Bibliographic title
Eutopia in Ada, or the Aesthetic Reconfiguration of Twentieth-Century Political History: Nabokov’s souci d’eau against Vladimir Lenin’s Electricity
Abstract
Agnès Edel-Roy (Université de Paris-Est Créteil) contributes an essay, “Eutopia in Ada, or the Aesthetic Reconfiguration of Twentieth-Century Political History: Vladimir Nabokov’s souci d’eau against Vladimir Lenin’s Electricity,” where she argues that, in Ada, the testing of the values of art emerges by way of the aesthetic proposal for a reconfiguration of political history in which electricity and water clash.
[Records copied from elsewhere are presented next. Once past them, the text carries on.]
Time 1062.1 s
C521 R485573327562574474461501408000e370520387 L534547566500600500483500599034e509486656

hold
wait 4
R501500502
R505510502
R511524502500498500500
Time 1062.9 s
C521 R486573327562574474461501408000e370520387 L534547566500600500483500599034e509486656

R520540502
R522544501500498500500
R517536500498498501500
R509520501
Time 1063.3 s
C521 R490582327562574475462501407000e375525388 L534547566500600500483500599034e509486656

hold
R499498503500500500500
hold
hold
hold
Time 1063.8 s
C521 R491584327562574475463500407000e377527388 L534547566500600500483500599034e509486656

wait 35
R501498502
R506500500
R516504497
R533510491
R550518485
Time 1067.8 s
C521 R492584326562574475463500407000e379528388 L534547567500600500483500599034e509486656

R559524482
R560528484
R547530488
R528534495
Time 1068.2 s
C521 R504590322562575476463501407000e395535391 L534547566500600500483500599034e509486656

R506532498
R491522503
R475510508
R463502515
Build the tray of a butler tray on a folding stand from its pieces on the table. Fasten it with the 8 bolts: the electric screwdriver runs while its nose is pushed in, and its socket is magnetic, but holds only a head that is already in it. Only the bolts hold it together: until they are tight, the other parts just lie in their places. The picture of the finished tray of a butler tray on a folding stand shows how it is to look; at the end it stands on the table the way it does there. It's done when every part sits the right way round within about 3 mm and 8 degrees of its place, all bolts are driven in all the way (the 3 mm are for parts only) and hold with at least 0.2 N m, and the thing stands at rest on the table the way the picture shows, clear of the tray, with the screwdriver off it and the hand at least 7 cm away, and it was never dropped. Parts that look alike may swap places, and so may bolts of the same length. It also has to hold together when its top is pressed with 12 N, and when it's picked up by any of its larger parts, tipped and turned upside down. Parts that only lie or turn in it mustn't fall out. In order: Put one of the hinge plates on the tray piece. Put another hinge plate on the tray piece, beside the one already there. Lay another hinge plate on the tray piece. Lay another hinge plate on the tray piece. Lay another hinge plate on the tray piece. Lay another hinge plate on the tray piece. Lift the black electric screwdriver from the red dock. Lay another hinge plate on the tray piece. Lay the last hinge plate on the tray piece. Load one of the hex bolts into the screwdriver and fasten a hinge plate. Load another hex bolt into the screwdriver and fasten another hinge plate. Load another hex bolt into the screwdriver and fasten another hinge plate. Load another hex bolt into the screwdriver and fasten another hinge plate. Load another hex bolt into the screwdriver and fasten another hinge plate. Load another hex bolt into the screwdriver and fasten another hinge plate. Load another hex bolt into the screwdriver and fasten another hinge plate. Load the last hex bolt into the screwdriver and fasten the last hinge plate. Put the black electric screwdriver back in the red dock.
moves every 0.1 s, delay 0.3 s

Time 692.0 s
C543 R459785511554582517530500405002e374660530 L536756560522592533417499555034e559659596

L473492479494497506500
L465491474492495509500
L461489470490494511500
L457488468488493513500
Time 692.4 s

In Vladimir Nabokov’s novel, Ada, or Ardor (1969), Eutopia means the “good place”, that is “a place of felicity where all is well” (Abensour). For Edel-Roy, this question is related to the question of the power of authentic art in its confrontation with the ideologies of the twentieth century (including Leninism) and their consequences on individual freedom. She proposes to interpret the banning of electricity on Antiterra as the manifestation of Nabokov's anti-determinism and anti-Leninism. Their replacement by water signifies the writer’s aesthetic resistance, emblematised by a Rimbaldian and Nabokovian wild flower, the souci d’eau. In connection with Nabokov’s beloved plot of land and the river Oredezh of his Russian past, water, omnipresent in Ada, might be conceived as a eutopic current that dissolves fixed representations and symbolizes the confidence in the ability of authentic art to restore a vivid and vital communication between individuals.